Human Oversight Questions
- Is human review required?
- Who performs the review?
- Is the reviewer trained?
- Can the reviewer override the output?
- Is the review documented?
- Is the review meaningful?
- Can affected individuals request human review?
- Can affected individuals appeal?
- Are overrides tracked?
Disclosure Questions
- Are users told when they interact with AI?
- Are applicants told when AI is used?
- Are consumers told when AI influences a decision?
- Are privacy notices updated?
- Are AI disclosures visible?
- Are opt-out rights explained?
- Are human review rights explained?
- Are synthetic media disclosures required?
Monitoring Questions
- How often is the system reviewed?
- Who monitors the output?
- How are complaints tracked?
- How are model changes reviewed?
- How are vendor changes reviewed?
- How is accuracy monitored?
- How is bias monitored?
- How are incidents escalated?
- How are laws tracked?
Evidence Questions
- Can the company produce its AI inventory?
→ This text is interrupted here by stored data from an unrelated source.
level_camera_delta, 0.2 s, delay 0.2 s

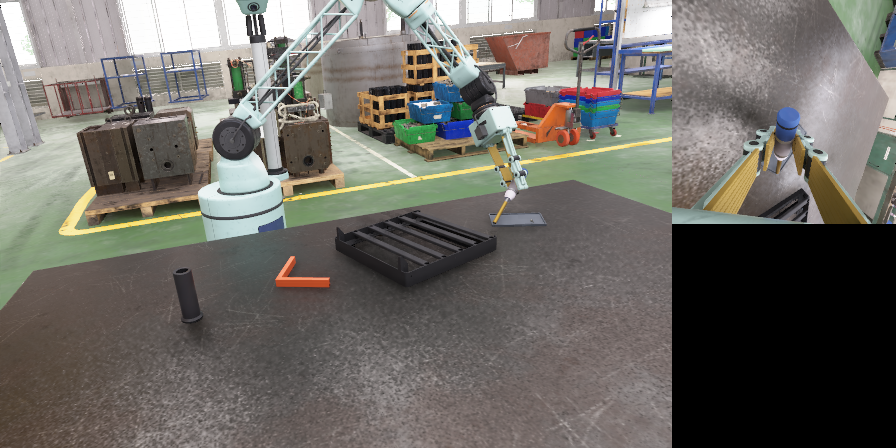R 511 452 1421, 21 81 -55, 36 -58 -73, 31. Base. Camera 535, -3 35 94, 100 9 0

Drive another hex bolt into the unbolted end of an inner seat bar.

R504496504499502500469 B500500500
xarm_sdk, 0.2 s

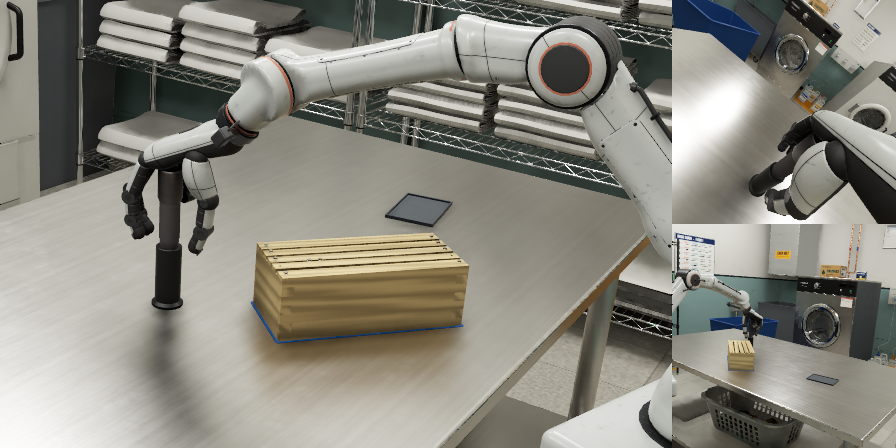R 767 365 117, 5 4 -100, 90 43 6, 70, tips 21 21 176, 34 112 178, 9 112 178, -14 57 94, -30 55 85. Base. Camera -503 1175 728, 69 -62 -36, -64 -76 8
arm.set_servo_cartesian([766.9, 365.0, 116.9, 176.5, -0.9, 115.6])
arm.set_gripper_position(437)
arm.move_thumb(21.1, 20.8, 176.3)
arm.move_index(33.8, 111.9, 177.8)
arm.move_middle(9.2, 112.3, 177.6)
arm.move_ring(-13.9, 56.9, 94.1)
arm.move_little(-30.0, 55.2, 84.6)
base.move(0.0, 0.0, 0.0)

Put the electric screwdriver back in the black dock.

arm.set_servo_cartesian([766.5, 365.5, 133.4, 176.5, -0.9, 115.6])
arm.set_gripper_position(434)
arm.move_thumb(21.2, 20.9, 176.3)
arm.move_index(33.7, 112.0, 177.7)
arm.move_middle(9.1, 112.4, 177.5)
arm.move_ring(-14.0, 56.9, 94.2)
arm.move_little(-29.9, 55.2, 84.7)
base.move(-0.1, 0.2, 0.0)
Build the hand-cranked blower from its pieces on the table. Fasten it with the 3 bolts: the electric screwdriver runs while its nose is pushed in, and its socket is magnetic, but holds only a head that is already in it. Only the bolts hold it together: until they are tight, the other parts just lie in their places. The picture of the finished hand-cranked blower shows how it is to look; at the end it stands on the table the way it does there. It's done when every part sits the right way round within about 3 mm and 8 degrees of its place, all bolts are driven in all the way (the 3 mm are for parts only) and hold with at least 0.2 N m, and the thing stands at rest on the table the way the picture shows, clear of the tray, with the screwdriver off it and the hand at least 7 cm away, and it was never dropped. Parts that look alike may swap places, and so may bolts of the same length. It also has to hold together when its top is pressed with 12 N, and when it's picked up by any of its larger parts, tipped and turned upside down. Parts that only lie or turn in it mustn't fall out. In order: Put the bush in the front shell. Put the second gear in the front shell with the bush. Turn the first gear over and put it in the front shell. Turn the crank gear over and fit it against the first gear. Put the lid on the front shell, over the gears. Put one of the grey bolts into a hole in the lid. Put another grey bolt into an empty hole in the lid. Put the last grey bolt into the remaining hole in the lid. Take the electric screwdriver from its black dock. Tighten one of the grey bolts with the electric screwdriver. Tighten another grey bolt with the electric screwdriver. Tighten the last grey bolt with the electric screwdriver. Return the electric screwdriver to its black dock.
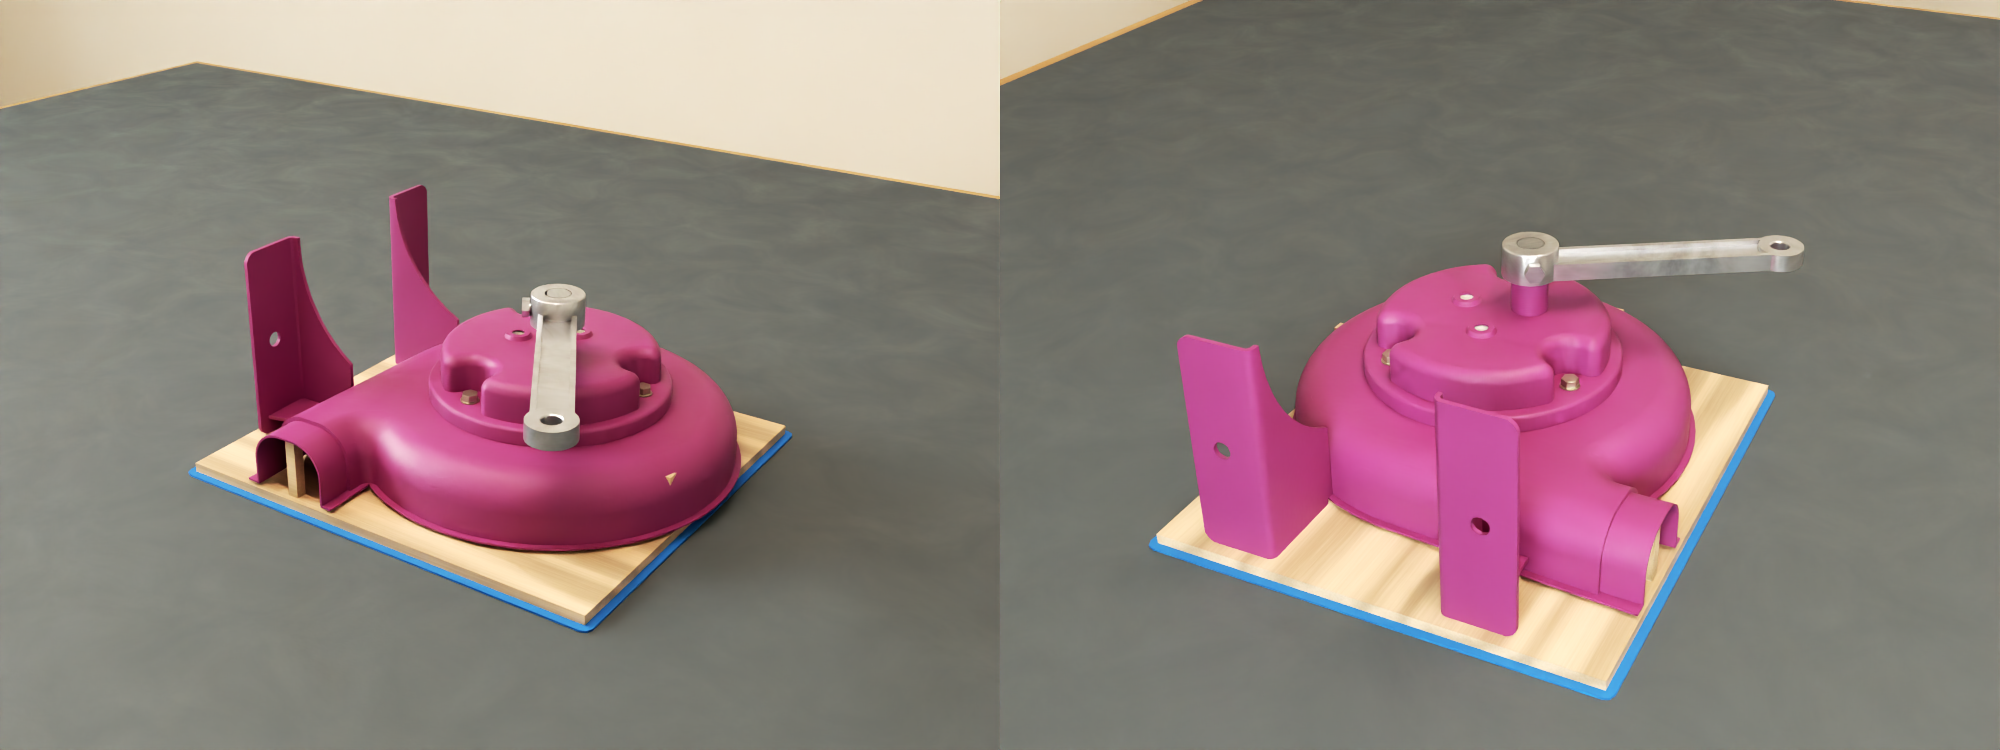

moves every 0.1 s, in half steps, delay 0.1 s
- Can it produce the impact assessment?
- Can it produce vendor documentation?
- Can it produce approval records?
- Can it produce disclosure records?
- Can it produce human review records?
- Can it produce monitoring records?
- Can it produce incident records?
- Can it show what policy was in effect at the time of a decision?
- Can it show what system version was used?
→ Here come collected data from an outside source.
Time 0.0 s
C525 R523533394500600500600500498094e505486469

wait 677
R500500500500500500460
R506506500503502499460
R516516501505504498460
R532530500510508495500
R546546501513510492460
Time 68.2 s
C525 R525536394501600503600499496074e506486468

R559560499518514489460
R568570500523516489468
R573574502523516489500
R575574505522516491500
- Can it show what changed over time?
Final Takeaway
AI governance is no longer optional.
The companies with the greatest risk are not necessarily the ones building the most advanced AI. They are the ones using AI without a system of control.
A company can create AI risk through a chatbot, an HR platform, a lead-scoring tool, a recruiting plugin, a marketing automation system, an insurance workflow, a fraud model, a customer support assistant, a productivity tool, or an employee pasting sensitive information into an unapproved AI platform.
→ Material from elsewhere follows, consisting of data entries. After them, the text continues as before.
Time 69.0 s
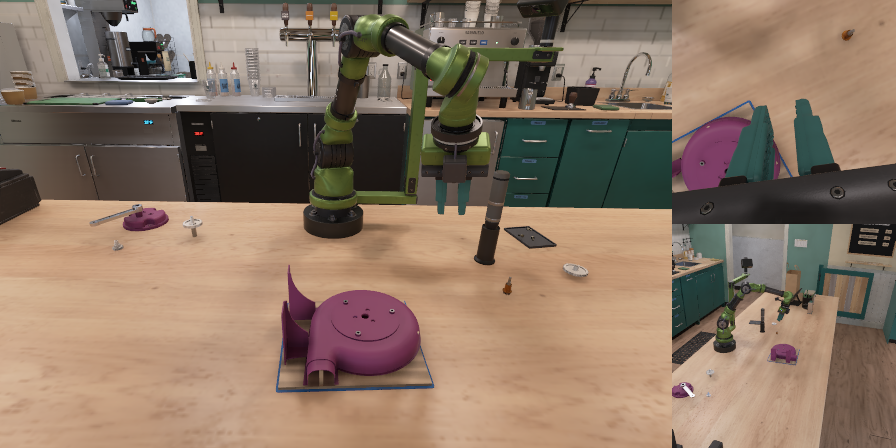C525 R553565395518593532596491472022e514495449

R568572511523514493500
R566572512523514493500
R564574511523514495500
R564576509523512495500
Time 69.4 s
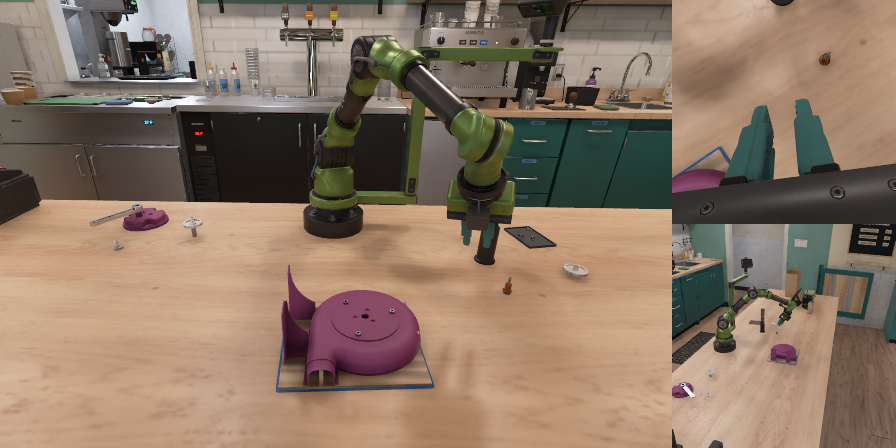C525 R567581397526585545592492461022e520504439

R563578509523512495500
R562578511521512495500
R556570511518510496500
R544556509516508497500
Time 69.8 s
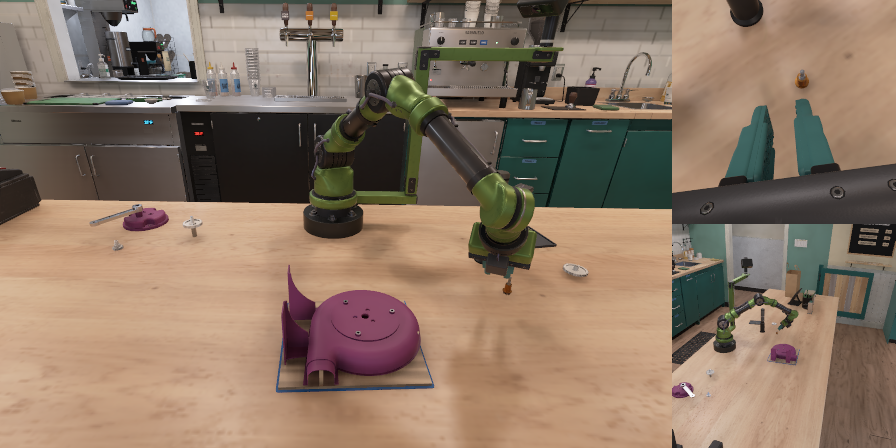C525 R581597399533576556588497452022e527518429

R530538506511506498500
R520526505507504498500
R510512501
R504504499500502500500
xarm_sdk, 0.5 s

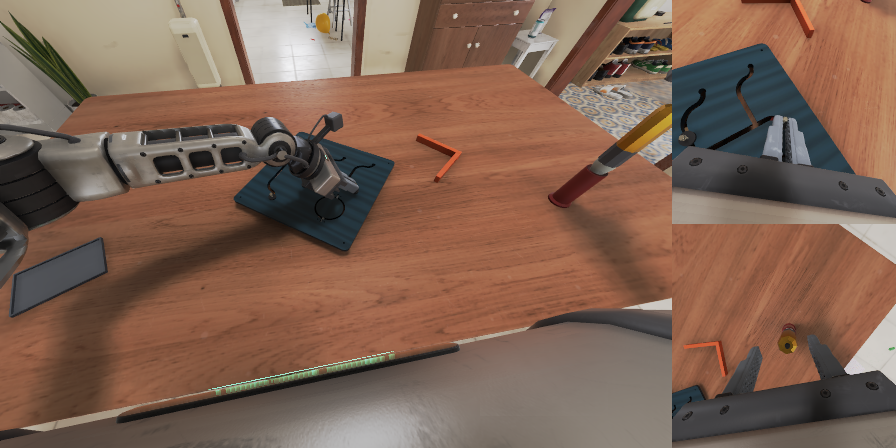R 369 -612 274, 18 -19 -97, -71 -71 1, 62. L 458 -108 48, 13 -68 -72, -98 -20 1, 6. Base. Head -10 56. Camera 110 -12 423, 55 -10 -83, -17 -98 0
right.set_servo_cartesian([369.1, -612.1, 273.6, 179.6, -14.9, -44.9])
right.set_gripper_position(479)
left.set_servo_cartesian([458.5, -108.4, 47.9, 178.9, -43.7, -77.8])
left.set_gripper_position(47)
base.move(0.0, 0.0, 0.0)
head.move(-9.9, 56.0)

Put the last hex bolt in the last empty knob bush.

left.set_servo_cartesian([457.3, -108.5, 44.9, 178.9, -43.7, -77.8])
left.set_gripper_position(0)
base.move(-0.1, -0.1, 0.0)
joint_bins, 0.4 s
The compliance issue is not whether AI is useful.
The compliance issue is whether the company can govern it.
A defensible AI governance framework should identify AI systems, classify risk, map legal obligations, review vendors, control data, document human oversight, provide disclosures, monitor outputs, respond to incidents, and maintain evidence.
The EU AI Act, NIST AI RMF, and state AI laws are all pointing in the same direction: companies need operational AI governance, not AI theater.
A written policy is not enough.
A spreadsheet is not enough.
A vendor questionnaire is not enough.
A legal memo is not enough.
The companies that win with AI will be the ones that can adopt it quickly while proving they understand the risks, control the systems, respect user rights, monitor outcomes, and keep the records needed when someone asks the hard questions.
AI governance is the new compliance layer.
The only question is whether your company builds it before the problem surfaces — or after.